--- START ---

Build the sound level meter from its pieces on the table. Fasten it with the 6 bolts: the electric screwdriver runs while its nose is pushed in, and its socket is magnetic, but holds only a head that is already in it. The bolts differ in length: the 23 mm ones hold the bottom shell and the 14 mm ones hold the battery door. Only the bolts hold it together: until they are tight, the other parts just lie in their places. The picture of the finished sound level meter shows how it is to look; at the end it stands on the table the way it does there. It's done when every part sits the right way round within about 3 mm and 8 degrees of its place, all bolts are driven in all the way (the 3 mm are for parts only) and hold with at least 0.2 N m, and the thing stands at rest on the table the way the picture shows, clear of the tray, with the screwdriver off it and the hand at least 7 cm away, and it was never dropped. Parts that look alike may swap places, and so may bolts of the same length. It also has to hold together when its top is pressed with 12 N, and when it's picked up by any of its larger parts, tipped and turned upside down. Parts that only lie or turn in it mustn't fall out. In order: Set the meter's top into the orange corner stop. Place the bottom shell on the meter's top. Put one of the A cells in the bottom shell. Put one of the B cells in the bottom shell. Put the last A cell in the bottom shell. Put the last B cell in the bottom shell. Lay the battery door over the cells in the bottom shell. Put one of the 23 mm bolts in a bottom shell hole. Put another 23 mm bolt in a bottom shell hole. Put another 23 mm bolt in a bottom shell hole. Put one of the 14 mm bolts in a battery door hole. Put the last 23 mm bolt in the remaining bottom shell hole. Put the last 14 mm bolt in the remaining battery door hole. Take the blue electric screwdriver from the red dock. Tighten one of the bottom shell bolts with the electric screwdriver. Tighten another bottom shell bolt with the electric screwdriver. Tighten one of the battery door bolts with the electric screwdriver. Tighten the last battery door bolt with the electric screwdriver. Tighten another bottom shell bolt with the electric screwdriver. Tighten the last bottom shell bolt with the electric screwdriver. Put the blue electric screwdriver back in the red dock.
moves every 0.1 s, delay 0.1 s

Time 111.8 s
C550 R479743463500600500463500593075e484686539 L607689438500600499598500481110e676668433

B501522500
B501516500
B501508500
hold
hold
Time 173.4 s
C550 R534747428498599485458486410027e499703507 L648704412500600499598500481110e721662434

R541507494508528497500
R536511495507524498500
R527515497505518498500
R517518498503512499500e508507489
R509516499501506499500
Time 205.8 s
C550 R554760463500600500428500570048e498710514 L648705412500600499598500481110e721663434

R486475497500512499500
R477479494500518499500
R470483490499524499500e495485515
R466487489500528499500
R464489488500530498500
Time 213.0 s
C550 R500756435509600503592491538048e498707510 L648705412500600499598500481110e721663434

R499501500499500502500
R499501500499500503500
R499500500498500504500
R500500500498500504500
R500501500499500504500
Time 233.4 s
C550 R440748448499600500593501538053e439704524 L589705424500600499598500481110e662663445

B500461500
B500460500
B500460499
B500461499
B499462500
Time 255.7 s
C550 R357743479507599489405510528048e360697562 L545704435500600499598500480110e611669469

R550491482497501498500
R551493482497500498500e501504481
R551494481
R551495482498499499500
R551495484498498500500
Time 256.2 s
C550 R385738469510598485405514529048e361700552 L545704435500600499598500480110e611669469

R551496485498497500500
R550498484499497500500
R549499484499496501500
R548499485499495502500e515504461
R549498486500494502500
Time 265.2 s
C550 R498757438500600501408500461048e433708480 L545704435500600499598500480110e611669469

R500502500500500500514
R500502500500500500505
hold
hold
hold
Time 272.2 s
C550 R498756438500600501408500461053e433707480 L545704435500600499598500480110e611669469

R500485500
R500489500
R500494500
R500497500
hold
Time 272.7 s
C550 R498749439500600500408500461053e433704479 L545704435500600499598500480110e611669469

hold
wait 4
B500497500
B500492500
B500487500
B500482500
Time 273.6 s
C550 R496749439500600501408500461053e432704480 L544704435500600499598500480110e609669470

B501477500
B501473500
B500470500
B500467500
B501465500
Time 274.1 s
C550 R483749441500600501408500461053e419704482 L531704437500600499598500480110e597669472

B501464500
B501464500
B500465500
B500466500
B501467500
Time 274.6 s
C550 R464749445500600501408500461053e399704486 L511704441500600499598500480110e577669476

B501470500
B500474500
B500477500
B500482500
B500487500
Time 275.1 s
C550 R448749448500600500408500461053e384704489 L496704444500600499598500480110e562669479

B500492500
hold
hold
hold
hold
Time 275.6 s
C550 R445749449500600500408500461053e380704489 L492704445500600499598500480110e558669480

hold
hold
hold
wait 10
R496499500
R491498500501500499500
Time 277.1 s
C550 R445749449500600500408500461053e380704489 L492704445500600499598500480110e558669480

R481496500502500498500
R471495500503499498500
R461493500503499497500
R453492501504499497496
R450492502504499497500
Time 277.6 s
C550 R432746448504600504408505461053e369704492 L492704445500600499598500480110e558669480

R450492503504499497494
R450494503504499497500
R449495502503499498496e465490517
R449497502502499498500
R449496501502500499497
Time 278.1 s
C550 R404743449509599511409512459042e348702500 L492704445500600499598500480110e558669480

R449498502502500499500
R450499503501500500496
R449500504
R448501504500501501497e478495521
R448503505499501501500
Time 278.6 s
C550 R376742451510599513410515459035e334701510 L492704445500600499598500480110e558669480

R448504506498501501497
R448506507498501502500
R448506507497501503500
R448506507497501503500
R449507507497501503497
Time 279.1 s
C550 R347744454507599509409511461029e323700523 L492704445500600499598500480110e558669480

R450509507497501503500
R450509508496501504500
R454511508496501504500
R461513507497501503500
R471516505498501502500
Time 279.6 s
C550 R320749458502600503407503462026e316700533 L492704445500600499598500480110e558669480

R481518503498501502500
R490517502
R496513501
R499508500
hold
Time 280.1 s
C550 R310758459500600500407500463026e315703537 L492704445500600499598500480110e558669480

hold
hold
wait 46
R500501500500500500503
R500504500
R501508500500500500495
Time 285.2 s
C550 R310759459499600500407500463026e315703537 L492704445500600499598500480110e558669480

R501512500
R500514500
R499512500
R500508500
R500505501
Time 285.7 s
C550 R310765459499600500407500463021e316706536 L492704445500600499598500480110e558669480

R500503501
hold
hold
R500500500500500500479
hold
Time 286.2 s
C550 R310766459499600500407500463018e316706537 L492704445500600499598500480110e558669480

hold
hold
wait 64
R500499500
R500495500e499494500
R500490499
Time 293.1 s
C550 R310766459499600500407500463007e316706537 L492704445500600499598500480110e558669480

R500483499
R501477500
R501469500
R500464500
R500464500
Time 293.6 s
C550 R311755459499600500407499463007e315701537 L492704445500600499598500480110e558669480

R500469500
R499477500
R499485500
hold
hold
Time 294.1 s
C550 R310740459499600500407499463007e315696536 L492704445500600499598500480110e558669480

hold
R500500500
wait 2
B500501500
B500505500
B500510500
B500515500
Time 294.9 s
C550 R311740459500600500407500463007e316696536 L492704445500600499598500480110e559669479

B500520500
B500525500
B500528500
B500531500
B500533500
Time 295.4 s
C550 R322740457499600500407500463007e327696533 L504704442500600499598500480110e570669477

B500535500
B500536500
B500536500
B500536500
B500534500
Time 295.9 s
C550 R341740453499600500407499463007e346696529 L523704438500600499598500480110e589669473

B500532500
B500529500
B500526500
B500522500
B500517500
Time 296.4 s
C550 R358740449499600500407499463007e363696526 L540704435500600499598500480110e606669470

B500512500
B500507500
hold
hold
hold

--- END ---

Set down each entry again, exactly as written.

Build the sound level meter from its pieces on the table. Fasten it with the 6 bolts: the electric screwdriver runs while its nose is pushed in, and its socket is magnetic, but holds only a head that is already in it. The bolts differ in length: the 23 mm ones hold the bottom shell and the 14 mm ones hold the battery door. Only the bolts hold it together: until they are tight, the other parts just lie in their places. The picture of the finished sound level meter shows how it is to look; at the end it stands on the table the way it does there. It's done when every part sits the right way round within about 3 mm and 8 degrees of its place, all bolts are driven in all the way (the 3 mm are for parts only) and hold with at least 0.2 N m, and the thing stands at rest on the table the way the picture shows, clear of the tray, with the screwdriver off it and the hand at least 7 cm away, and it was never dropped. Parts that look alike may swap places, and so may bolts of the same length. It also has to hold together when its top is pressed with 12 N, and when it's picked up by any of its larger parts, tipped and turned upside down. Parts that only lie or turn in it mustn't fall out. In order: Set the meter's top into the orange corner stop. Place the bottom shell on the meter's top. Put one of the A cells in the bottom shell. Put one of the B cells in the bottom shell. Put the last A cell in the bottom shell. Put the last B cell in the bottom shell. Lay the battery door over the cells in the bottom shell. Put one of the 23 mm bolts in a bottom shell hole. Put another 23 mm bolt in a bottom shell hole. Put another 23 mm bolt in a bottom shell hole. Put one of the 14 mm bolts in a battery door hole. Put the last 23 mm bolt in the remaining bottom shell hole. Put the last 14 mm bolt in the remaining battery door hole. Take the blue electric screwdriver from the red dock. Tighten one of the bottom shell bolts with the electric screwdriver. Tighten another bottom shell bolt with the electric screwdriver. Tighten one of the battery door bolts with the electric screwdriver. Tighten the last battery door bolt with the electric screwdriver. Tighten another bottom shell bolt with the electric screwdriver. Tighten the last bottom shell bolt with the electric screwdriver. Put the blue electric screwdriver back in the red dock.
moves every 0.1 s, delay 0.1 s

Time 111.8 s
C550 R479743463500600500463500593075e484686539 L607689438500600499598500481110e676668433

B501522500
B501516500
B501508500
hold
hold
Time 173.4 s
C550 R534747428498599485458486410027e499703507 L648704412500600499598500481110e721662434

R541507494508528497500
R536511495507524498500
R527515497505518498500
R517518498503512499500e508507489
R509516499501506499500
Time 205.8 s
C550 R554760463500600500428500570048e498710514 L648705412500600499598500481110e721663434

R486475497500512499500
R477479494500518499500
R470483490499524499500e495485515
R466487489500528499500
R464489488500530498500
Time 213.0 s
C550 R500756435509600503592491538048e498707510 L648705412500600499598500481110e721663434

R499501500499500502500
R499501500499500503500
R499500500498500504500
R500500500498500504500
R500501500499500504500
Time 233.4 s
C550 R440748448499600500593501538053e439704524 L589705424500600499598500481110e662663445

B500461500
B500460500
B500460499
B500461499
B499462500
Time 255.7 s
C550 R357743479507599489405510528048e360697562 L545704435500600499598500480110e611669469

R550491482497501498500
R551493482497500498500e501504481
R551494481
R551495482498499499500
R551495484498498500500
Time 256.2 s
C550 R385738469510598485405514529048e361700552 L545704435500600499598500480110e611669469

R551496485498497500500
R550498484499497500500
R549499484499496501500
R548499485499495502500e515504461
R549498486500494502500
Time 265.2 s
C550 R498757438500600501408500461048e433708480 L545704435500600499598500480110e611669469

R500502500500500500514
R500502500500500500505
hold
hold
hold
Time 272.2 s
C550 R498756438500600501408500461053e433707480 L545704435500600499598500480110e611669469

R500485500
R500489500
R500494500
R500497500
hold
Time 272.7 s
C550 R498749439500600500408500461053e433704479 L545704435500600499598500480110e611669469

hold
wait 4
B500497500
B500492500
B500487500
B500482500
Time 273.6 s
C550 R496749439500600501408500461053e432704480 L544704435500600499598500480110e609669470

B501477500
B501473500
B500470500
B500467500
B501465500
Time 274.1 s
C550 R483749441500600501408500461053e419704482 L531704437500600499598500480110e597669472

B501464500
B501464500
B500465500
B500466500
B501467500
Time 274.6 s
C550 R464749445500600501408500461053e399704486 L511704441500600499598500480110e577669476

B501470500
B500474500
B500477500
B500482500
B500487500
Time 275.1 s
C550 R448749448500600500408500461053e384704489 L496704444500600499598500480110e562669479

B500492500
hold
hold
hold
hold
Time 275.6 s
C550 R445749449500600500408500461053e380704489 L492704445500600499598500480110e558669480

hold
hold
hold
wait 10
R496499500
R491498500501500499500
Time 277.1 s
C550 R445749449500600500408500461053e380704489 L492704445500600499598500480110e558669480

R481496500502500498500
R471495500503499498500
R461493500503499497500
R453492501504499497496
R450492502504499497500
Time 277.6 s
C550 R432746448504600504408505461053e369704492 L492704445500600499598500480110e558669480

R450492503504499497494
R450494503504499497500
R449495502503499498496e465490517
R449497502502499498500
R449496501502500499497
Time 278.1 s
C550 R404743449509599511409512459042e348702500 L492704445500600499598500480110e558669480

R449498502502500499500
R450499503501500500496
R449500504
R448501504500501501497e478495521
R448503505499501501500
Time 278.6 s
C550 R376742451510599513410515459035e334701510 L492704445500600499598500480110e558669480

R448504506498501501497
R448506507498501502500
R448506507497501503500
R448506507497501503500
R449507507497501503497
Time 279.1 s
C550 R347744454507599509409511461029e323700523 L492704445500600499598500480110e558669480

R450509507497501503500
R450509508496501504500
R454511508496501504500
R461513507497501503500
R471516505498501502500
Time 279.6 s
C550 R320749458502600503407503462026e316700533 L492704445500600499598500480110e558669480

R481518503498501502500
R490517502
R496513501
R499508500
hold
Time 280.1 s
C550 R310758459500600500407500463026e315703537 L492704445500600499598500480110e558669480

hold
hold
wait 46
R500501500500500500503
R500504500
R501508500500500500495
Time 285.2 s
C550 R310759459499600500407500463026e315703537 L492704445500600499598500480110e558669480

R501512500
R500514500
R499512500
R500508500
R500505501
Time 285.7 s
C550 R310765459499600500407500463021e316706536 L492704445500600499598500480110e558669480

R500503501
hold
hold
R500500500500500500479
hold
Time 286.2 s
C550 R310766459499600500407500463018e316706537 L492704445500600499598500480110e558669480

hold
hold
wait 64
R500499500
R500495500e499494500
R500490499
Time 293.1 s
C550 R310766459499600500407500463007e316706537 L492704445500600499598500480110e558669480

R500483499
R501477500
R501469500
R500464500
R500464500
Time 293.6 s
C550 R311755459499600500407499463007e315701537 L492704445500600499598500480110e558669480

R500469500
R499477500
R499485500
hold
hold
Time 294.1 s
C550 R310740459499600500407499463007e315696536 L492704445500600499598500480110e558669480

hold
R500500500
wait 2
B500501500
B500505500
B500510500
B500515500
Time 294.9 s
C550 R311740459500600500407500463007e316696536 L492704445500600499598500480110e559669479

B500520500
B500525500
B500528500
B500531500
B500533500
Time 295.4 s
C550 R322740457499600500407500463007e327696533 L504704442500600499598500480110e570669477

B500535500
B500536500
B500536500
B500536500
B500534500
Time 295.9 s
C550 R341740453499600500407499463007e346696529 L523704438500600499598500480110e589669473

B500532500
B500529500
B500526500
B500522500
B500517500
Time 296.4 s
C550 R358740449499600500407499463007e363696526 L540704435500600499598500480110e606669470

B500512500
B500507500
hold
hold
hold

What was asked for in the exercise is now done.